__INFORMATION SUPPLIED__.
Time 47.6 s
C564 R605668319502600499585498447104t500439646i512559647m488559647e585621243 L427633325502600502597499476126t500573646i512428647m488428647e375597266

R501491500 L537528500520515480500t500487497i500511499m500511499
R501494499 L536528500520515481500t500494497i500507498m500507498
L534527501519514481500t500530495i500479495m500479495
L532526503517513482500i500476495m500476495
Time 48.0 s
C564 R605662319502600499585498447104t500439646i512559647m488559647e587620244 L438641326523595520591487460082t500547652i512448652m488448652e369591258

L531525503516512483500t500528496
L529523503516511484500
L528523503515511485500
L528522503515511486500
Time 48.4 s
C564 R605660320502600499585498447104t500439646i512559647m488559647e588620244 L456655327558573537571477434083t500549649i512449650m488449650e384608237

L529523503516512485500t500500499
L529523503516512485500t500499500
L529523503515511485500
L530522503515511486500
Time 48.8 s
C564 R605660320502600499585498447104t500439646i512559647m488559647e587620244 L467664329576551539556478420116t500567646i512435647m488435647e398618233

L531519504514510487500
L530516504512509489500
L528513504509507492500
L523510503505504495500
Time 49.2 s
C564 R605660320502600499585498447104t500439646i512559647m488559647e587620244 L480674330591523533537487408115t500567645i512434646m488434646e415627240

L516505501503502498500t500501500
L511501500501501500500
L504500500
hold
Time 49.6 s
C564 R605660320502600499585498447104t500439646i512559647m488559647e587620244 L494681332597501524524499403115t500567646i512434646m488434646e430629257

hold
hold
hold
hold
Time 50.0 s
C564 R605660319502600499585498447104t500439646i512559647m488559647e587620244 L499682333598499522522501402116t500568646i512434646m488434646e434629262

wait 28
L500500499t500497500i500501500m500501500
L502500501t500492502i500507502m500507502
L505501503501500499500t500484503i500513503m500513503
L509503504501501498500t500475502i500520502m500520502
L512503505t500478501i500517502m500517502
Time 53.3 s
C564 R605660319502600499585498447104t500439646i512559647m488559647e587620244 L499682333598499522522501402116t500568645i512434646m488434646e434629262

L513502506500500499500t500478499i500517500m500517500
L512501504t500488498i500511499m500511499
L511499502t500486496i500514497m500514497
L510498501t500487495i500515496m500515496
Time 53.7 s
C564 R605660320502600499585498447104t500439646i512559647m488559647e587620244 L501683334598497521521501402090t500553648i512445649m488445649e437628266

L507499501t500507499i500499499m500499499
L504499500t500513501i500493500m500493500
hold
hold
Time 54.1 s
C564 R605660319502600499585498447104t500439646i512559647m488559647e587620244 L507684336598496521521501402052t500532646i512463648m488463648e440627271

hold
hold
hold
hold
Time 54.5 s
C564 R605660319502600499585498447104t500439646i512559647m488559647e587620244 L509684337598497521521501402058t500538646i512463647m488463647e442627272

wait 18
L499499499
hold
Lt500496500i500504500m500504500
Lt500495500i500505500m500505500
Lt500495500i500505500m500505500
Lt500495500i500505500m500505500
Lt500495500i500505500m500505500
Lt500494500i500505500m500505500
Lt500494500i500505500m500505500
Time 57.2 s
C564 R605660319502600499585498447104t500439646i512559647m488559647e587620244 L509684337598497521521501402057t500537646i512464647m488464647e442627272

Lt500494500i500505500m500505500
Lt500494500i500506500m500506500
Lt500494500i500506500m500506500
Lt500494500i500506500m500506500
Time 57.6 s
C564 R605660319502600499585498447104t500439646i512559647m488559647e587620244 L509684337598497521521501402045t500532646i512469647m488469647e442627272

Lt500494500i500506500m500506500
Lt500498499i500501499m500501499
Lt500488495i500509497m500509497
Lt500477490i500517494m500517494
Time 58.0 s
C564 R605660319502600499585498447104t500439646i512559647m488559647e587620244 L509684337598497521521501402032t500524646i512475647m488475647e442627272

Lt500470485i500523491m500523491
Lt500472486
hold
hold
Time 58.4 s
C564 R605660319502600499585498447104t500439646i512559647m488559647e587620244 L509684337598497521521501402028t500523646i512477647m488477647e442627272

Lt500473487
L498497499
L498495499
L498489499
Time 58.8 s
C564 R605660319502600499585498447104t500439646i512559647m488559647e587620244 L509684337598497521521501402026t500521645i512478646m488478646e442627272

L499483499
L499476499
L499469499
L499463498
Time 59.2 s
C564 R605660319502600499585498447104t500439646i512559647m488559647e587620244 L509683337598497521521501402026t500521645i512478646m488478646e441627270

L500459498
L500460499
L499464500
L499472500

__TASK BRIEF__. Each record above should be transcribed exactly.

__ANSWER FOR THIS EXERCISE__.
Time 47.6 s
C564 R605668319502600499585498447104t500439646i512559647m488559647e585621243 L427633325502600502597499476126t500573646i512428647m488428647e375597266

R501491500 L537528500520515480500t500487497i500511499m500511499
R501494499 L536528500520515481500t500494497i500507498m500507498
L534527501519514481500t500530495i500479495m500479495
L532526503517513482500i500476495m500476495
Time 48.0 s
C564 R605662319502600499585498447104t500439646i512559647m488559647e587620244 L438641326523595520591487460082t500547652i512448652m488448652e369591258

L531525503516512483500t500528496
L529523503516511484500
L528523503515511485500
L528522503515511486500
Time 48.4 s
C564 R605660320502600499585498447104t500439646i512559647m488559647e588620244 L456655327558573537571477434083t500549649i512449650m488449650e384608237

L529523503516512485500t500500499
L529523503516512485500t500499500
L529523503515511485500
L530522503515511486500
Time 48.8 s
C564 R605660320502600499585498447104t500439646i512559647m488559647e587620244 L467664329576551539556478420116t500567646i512435647m488435647e398618233

L531519504514510487500
L530516504512509489500
L528513504509507492500
L523510503505504495500
Time 49.2 s
C564 R605660320502600499585498447104t500439646i512559647m488559647e587620244 L480674330591523533537487408115t500567645i512434646m488434646e415627240

L516505501503502498500t500501500
L511501500501501500500
L504500500
hold
Time 49.6 s
C564 R605660320502600499585498447104t500439646i512559647m488559647e587620244 L494681332597501524524499403115t500567646i512434646m488434646e430629257

hold
hold
hold
hold
Time 50.0 s
C564 R605660319502600499585498447104t500439646i512559647m488559647e587620244 L499682333598499522522501402116t500568646i512434646m488434646e434629262

wait 28
L500500499t500497500i500501500m500501500
L502500501t500492502i500507502m500507502
L505501503501500499500t500484503i500513503m500513503
L509503504501501498500t500475502i500520502m500520502
L512503505t500478501i500517502m500517502
Time 53.3 s
C564 R605660319502600499585498447104t500439646i512559647m488559647e587620244 L499682333598499522522501402116t500568645i512434646m488434646e434629262

L513502506500500499500t500478499i500517500m500517500
L512501504t500488498i500511499m500511499
L511499502t500486496i500514497m500514497
L510498501t500487495i500515496m500515496
Time 53.7 s
C564 R605660320502600499585498447104t500439646i512559647m488559647e587620244 L501683334598497521521501402090t500553648i512445649m488445649e437628266

L507499501t500507499i500499499m500499499
L504499500t500513501i500493500m500493500
hold
hold
Time 54.1 s
C564 R605660319502600499585498447104t500439646i512559647m488559647e587620244 L507684336598496521521501402052t500532646i512463648m488463648e440627271

hold
hold
hold
hold
Time 54.5 s
C564 R605660319502600499585498447104t500439646i512559647m488559647e587620244 L509684337598497521521501402058t500538646i512463647m488463647e442627272

wait 18
L499499499
hold
Lt500496500i500504500m500504500
Lt500495500i500505500m500505500
Lt500495500i500505500m500505500
Lt500495500i500505500m500505500
Lt500495500i500505500m500505500
Lt500494500i500505500m500505500
Lt500494500i500505500m500505500
Time 57.2 s
C564 R605660319502600499585498447104t500439646i512559647m488559647e587620244 L509684337598497521521501402057t500537646i512464647m488464647e442627272

Lt500494500i500505500m500505500
Lt500494500i500506500m500506500
Lt500494500i500506500m500506500
Lt500494500i500506500m500506500
Time 57.6 s
C564 R605660319502600499585498447104t500439646i512559647m488559647e587620244 L509684337598497521521501402045t500532646i512469647m488469647e442627272

Lt500494500i500506500m500506500
Lt500498499i500501499m500501499
Lt500488495i500509497m500509497
Lt500477490i500517494m500517494
Time 58.0 s
C564 R605660319502600499585498447104t500439646i512559647m488559647e587620244 L509684337598497521521501402032t500524646i512475647m488475647e442627272

Lt500470485i500523491m500523491
Lt500472486
hold
hold
Time 58.4 s
C564 R605660319502600499585498447104t500439646i512559647m488559647e587620244 L509684337598497521521501402028t500523646i512477647m488477647e442627272

Lt500473487
L498497499
L498495499
L498489499
Time 58.8 s
C564 R605660319502600499585498447104t500439646i512559647m488559647e587620244 L509684337598497521521501402026t500521645i512478646m488478646e442627272

L499483499
L499476499
L499469499
L499463498
Time 59.2 s
C564 R605660319502600499585498447104t500439646i512559647m488559647e587620244 L509683337598497521521501402026t500521645i512478646m488478646e441627270

L500459498
L500460499
L499464500
L499472500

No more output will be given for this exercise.